Fig. 7.. SHMOOSE expression in human Alzheimer’s disease brains and activity in neuronal models of amyloid beta toxicity.

A SHMOOSE RNA expression in the temporal cortex of AD cases (red). Significance represented as pAdj < 0.05 following negative binomial regression on all normalized mitochondrial gene counts. B SHMOOSE expression in neurons derived from iPSCs with FAD APP mutation (light grey), FAD PSEN mutation (dark grey), and FAD APP plus PSEN mutations (red). SHMOOSE expression was highest in the latter cell type. Significance defined as pAdj < 0.05 following negative binomial regression on all normalized mitochondrial gene counts. C SHMOOSE-treated neural cells protects against amyloid beta 42-induced toxicity (grey). Significance defined as p value < 0.05 for independent t test.
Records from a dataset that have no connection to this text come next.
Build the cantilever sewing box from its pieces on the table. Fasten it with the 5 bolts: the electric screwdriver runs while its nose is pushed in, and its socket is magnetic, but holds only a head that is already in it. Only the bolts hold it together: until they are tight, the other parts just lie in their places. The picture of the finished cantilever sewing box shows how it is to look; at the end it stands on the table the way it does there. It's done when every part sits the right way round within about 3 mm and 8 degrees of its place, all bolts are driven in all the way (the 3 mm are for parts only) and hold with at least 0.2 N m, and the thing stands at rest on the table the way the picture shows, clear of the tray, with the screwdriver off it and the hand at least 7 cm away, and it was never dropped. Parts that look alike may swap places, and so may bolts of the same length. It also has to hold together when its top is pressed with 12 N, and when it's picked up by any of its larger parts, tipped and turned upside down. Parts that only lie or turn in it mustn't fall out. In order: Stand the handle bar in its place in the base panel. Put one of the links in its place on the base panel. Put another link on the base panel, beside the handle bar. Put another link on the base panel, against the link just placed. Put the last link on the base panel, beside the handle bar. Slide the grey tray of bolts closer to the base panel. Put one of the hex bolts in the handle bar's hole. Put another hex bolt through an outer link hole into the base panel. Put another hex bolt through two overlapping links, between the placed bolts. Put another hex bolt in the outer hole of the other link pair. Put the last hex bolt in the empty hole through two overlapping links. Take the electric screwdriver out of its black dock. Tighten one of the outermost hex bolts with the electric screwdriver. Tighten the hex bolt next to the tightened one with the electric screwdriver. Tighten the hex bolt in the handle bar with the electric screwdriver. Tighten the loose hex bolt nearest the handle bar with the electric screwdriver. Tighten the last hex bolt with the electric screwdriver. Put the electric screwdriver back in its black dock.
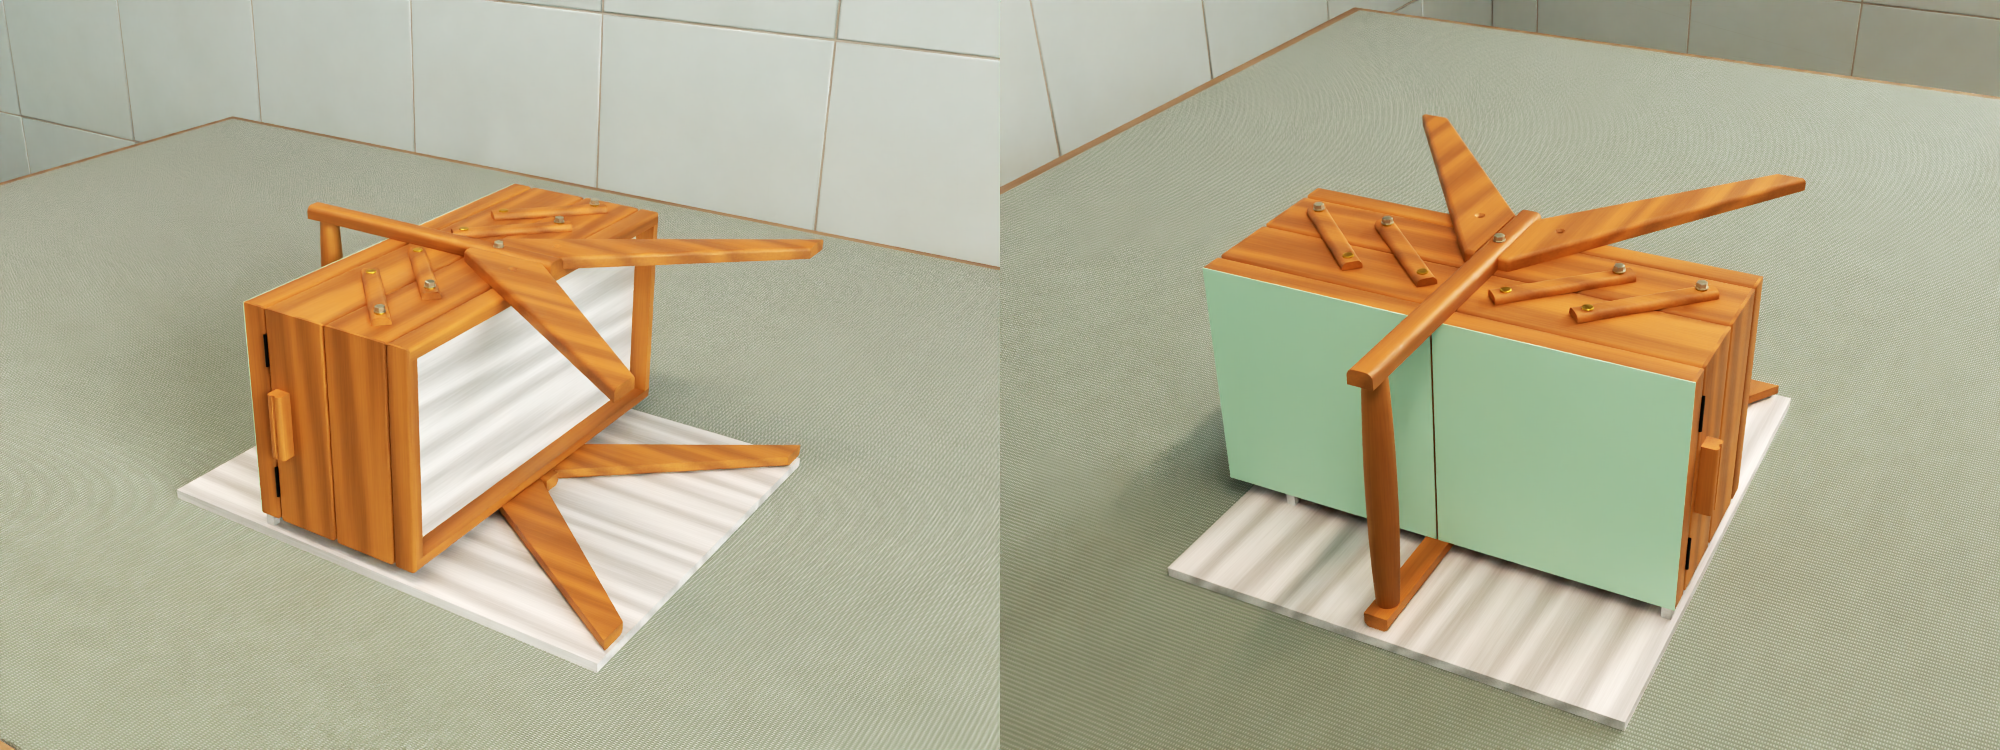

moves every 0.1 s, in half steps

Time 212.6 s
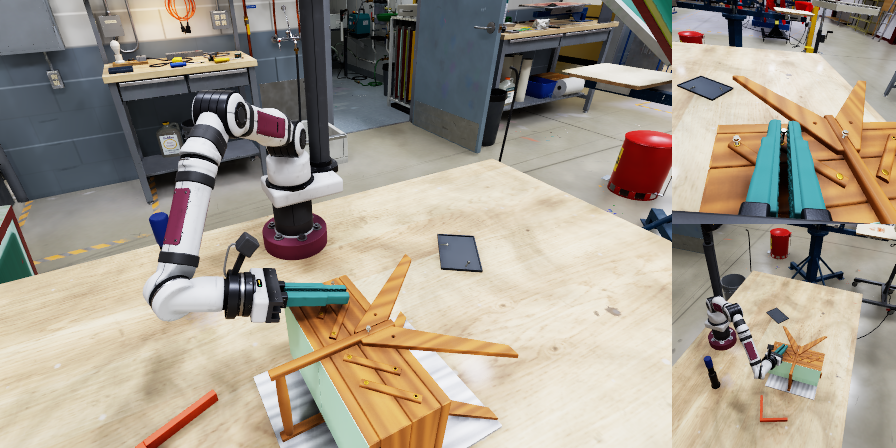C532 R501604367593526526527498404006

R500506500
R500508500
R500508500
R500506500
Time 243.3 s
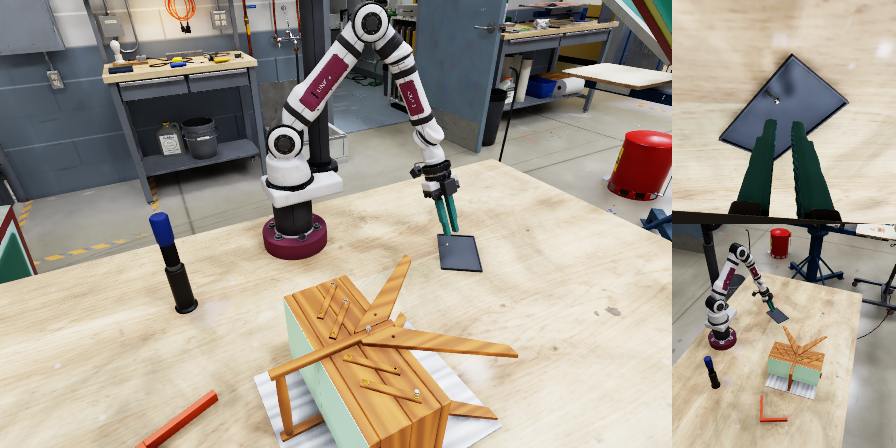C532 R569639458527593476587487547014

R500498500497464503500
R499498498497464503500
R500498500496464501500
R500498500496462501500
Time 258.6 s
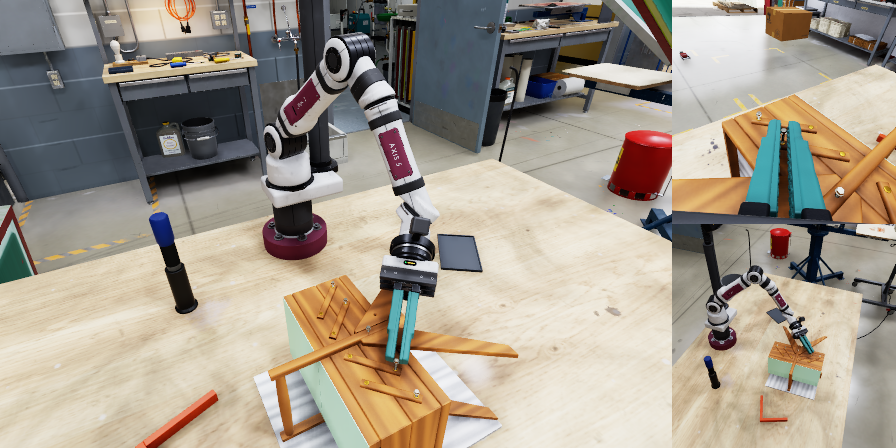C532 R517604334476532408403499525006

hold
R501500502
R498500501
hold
Fig. 8.. Bulk gene expression differences between SHMOOSE and mutant D47N indicate altered function

Dark grey highlighting represents mitochondrial terms and light grey highlighting represents ribosomal terms. A Principal component analysis (PCA) of the in vitro gene expression signature for 10 uM SHMOOSE or SHMOOSE.D47N-treated neural cells after 24 hours. To the right of the PCA figure are GO cellular compartment terms enriched by SHMOOSE.D47N-treated neural cells, and the * indicates statistical significance following FDR. B PCA of the rat ICV gene expression signature for SHMOOSE or SHMOOSE.D47N after 24 hours. To the right of the PCA figure are GO cellular compartments that were nominally significant, and the + indicates nominal significance prior to FDR. C PCA for 14 SHMOOSE.D47N carriers (red) or 55 SHMOOSE reference allele carriers (grey). Dashed line represents the median value of PC2. Of the 14 SHMOOSE.D47N carriers, 11 fall below the median PC2 value (p value < 0.05; generalized linear model), which is represented by the red arrow at the center of the reference cluster. To the right of the PCA figure are GO cellular compartment terms significantly enriched by SHMOOSE.D47N carriers, and the * indicates statistical significance following FDR.